Scheme 1 Synthetic route to the preparation of the target radical PTM–Fc dyad 3-Rad.

For the synthesis of the target radical PTM–Fc dyad (3-Rad) a copper-catalyzed azide–alkyne cycloaddition (CuAAC) click chemistry strategy was envisaged.^53–55 The standard conditions for the click reaction that generates in situ the copper(I) catalyst by reduction of CuSO₄ using ascorbic acid or ascorbate⁵⁶ could not be used here because the ascorbic acid reduces the radical to the anion that in turn is irreversibly protonated to the αH form.⁵⁷ Therefore, as mentioned above, before performing the reaction on the surface, the synthetic procedure was optimized in solution. The successful synthesis of the target molecule 3-Rad with the highest reaction yield was obtained by using copper(I) iodide as a catalyst, and N-ethyldiisopropylamine (DIPEA) and triphenylphosphine as ligands (see ESI† for further details on the synthesis). As shown in Scheme 1, two routes were followed. First, the CuAAC reaction conditions starting with the non-radical precursor, αH-PTM molecules (2-H), were optimized. Both mono- and di-cycloaddition compounds, 3-H and 4-H, were obtained as products of the click reaction between the azidomethyl ferrocene and the PTM derivative with two acetylene-terminated groups (2-H) even when a 1 : 1 molar ratio of the azide and 2-H was used. Next, the corresponding radicals 3-Rad and 4-Rad were prepared through treatment of the αH adducts, 3-H and 4-H, with tetra-n-butylammonium hydroxide (TBAOH), to generate the corresponding anions, and then the oxidation of these anions to the PTM radicals with p-chloranil. The second route consisted of directly coupling the open-shell compound, 2-Rad, with the azidomethyl ferrocene to obtain also the two cycloaddition compounds 3-Rad and 4-Rad with better yield than in the case of the non-radical derivative. All the compounds were fully characterized by spectroscopic techniques (NMR, FT-IR, and UV/vis), cyclic voltammetry and electron paramagnetic resonance for the radicals (see ESI†).

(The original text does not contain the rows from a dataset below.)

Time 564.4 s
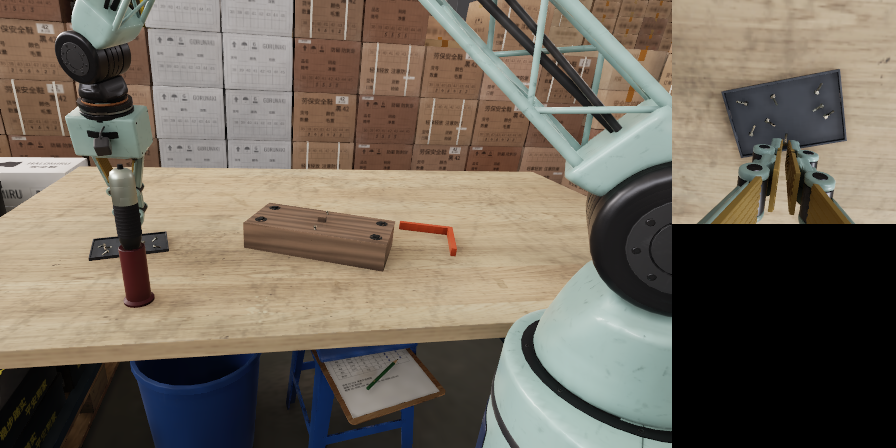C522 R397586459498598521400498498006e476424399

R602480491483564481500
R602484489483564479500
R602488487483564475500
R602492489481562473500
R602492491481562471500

On-surface PTM radical functionalization. PTM SAMs were prepared using a freshly template-stripped Au (Au^TS) surface as the substrate.⁵⁸ Its ultraflat topography makes it an ideal bottom electrode for the charge transport measurements, as well as for promoting the formation of higher quality monolayers.⁵⁹ Compounds 2-Rad, 3-Rad, 2-H and 3-H were used to generate SAM-2-Rad, SAM-3-Rad, SAM-2-H and SAM-3-H, respectively. These SAMs were prepared following a similar previously reported methodology,²⁶ working under inert conditions to avoid the oxidation of the alkyne (see ESI† for further details on the SAM preparation). All the SAMs were characterized by different electrochemical techniques: CV, square wave voltammetry (SWV) and electrochemical impedance spectroscopy (EIS). This allowed us to obtain information about the faradaic transfer process of the anchored molecules, the surface reaction yield and the capacitive behavior at different potentials.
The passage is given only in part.